Before I go though, let’s talk about two extensions to WebDAV: the vCard Extensions to WebDAV (CardDAV) and the Calendaring Extensions to WebDAV (CalDAV). Both are pretty similar, and just an extension that allows a client to use some fake resource endpoints to sync up either iCalendar data, or vCards for an address book. (And fun fact, Nextcloud supports these too!)

CalDAV

CalDAV (RFC 4791 ) uses the iCalendar format for data exchange, since the server does have to parse some calendar data. If you’re curious, iCal files are text files, not unlike a vCard, and by that I mean they’re identical in structure. Even according to the RFC, here’s an example iCalendar file:

BEGIN:VCALENDAR
PRODID:-//Example Corp.//CalDAV Client//EN
VERSION:2.0
BEGIN:VEVENT
UID:[email protected]
SUMMARY:One-off Meeting
DTSTAMP:20041210T183904Z
DTSTART:20041207T120000Z
DTEND:20041207T130000Z
END:VEVENT
BEGIN:VEVENT
UID:[email protected]
SUMMARY:Weekly Meeting
DTSTAMP:20041210T183838Z
DTSTART:20041206T120000Z
DTEND:20041206T130000Z
RRULE:FREQ=WEEKLY
END:VEVENT
BEGIN:VEVENT
UID:[email protected]
SUMMARY:Weekly Meeting
RECURRENCE-ID:20041213T120000Z
DTSTAMP:20041210T183838Z
DTSTART:20041213T130000Z
DTEND:20041213T140000Z
END:VEVENT
END:VCALENDAR

If you look at the vCard format that I know is going to come a bit further down, you’ll see just how similar they are.

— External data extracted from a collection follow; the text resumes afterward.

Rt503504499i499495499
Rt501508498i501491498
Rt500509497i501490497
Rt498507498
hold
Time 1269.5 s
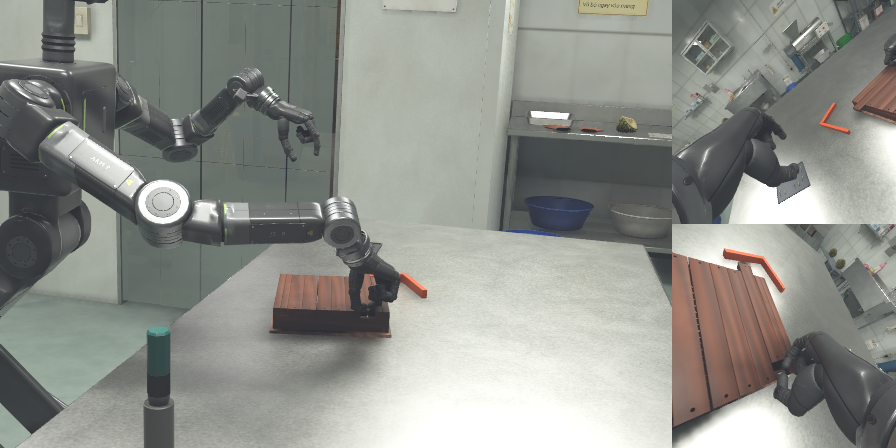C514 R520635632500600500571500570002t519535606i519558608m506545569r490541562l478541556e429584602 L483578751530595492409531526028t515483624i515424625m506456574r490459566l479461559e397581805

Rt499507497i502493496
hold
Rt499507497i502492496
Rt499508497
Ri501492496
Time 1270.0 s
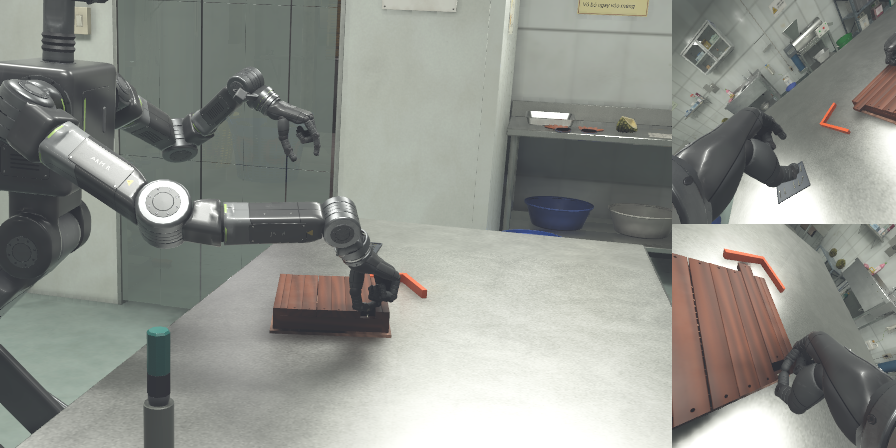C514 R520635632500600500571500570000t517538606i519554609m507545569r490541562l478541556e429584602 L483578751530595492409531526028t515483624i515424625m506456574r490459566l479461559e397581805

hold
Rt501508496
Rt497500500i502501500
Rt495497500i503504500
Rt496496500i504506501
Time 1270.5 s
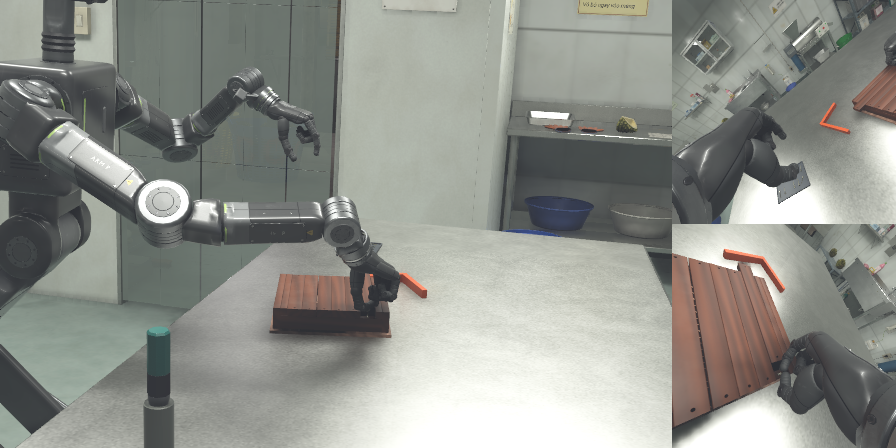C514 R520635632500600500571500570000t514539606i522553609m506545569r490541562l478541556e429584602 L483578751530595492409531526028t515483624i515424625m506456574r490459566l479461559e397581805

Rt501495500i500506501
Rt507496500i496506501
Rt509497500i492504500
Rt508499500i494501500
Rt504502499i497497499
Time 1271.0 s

Anyways, CalDAV uses a number of different resource locations to manipulate the calendar, meaning you can do things like look at or create specific events, and do a fair amount of processing server-side without having to download the entire calendar file. But besides that, it’s… just a calendar sync.

CardDAV

This one, RFC 6352 , defines something similar as CalDAV, except it exchanges contact information between two address books through the use of vCards. Compared to CalDAV, there’s not much server-side processing on this one. (Though some things like filtering are implemented server-side) An address book is a ‘collection’ (folder) that just contains vCard files… with some additional properties thrown in, not like CalDAV which defined it’s own method as well. Now, if you don’t know, here’s a vCard, again, from the RFC:

BEGIN:VCARD
VERSION:3.0
FN:Cyrus Daboo
N:Daboo;Cyrus
ADR;TYPE=POSTAL:;2822 Email HQ;Suite 2821;RFCVille;PA;15213;USA
EMAIL;TYPE=INTERNET,PREF:[email protected]
NICKNAME:me
NOTE:Example VCard.
ORG:Self Employed
TEL;TYPE=WORK,VOICE:412 605 0499
TEL;TYPE=FAX:412 605 0705
URL:http://www.example.com
UID:1234-5678-9000-1
END:VCARD

Yeah. iCalendar files and vCard files are basically identical formats that just contain a different category of data. You don’t really think about these things much, do you?

But, that’s WebDAV. I know there’s a few extensions I’ve not gone over, but this isn’t meant to be exhaustive. It’s just meant to be a little bit of an explanation into what WebDAV is since I know if, and I keep coming back to it, you set up Nextcloud, which a number of my friends have, you’ll see enough references that you’ll be a bit curious as to what it actually is.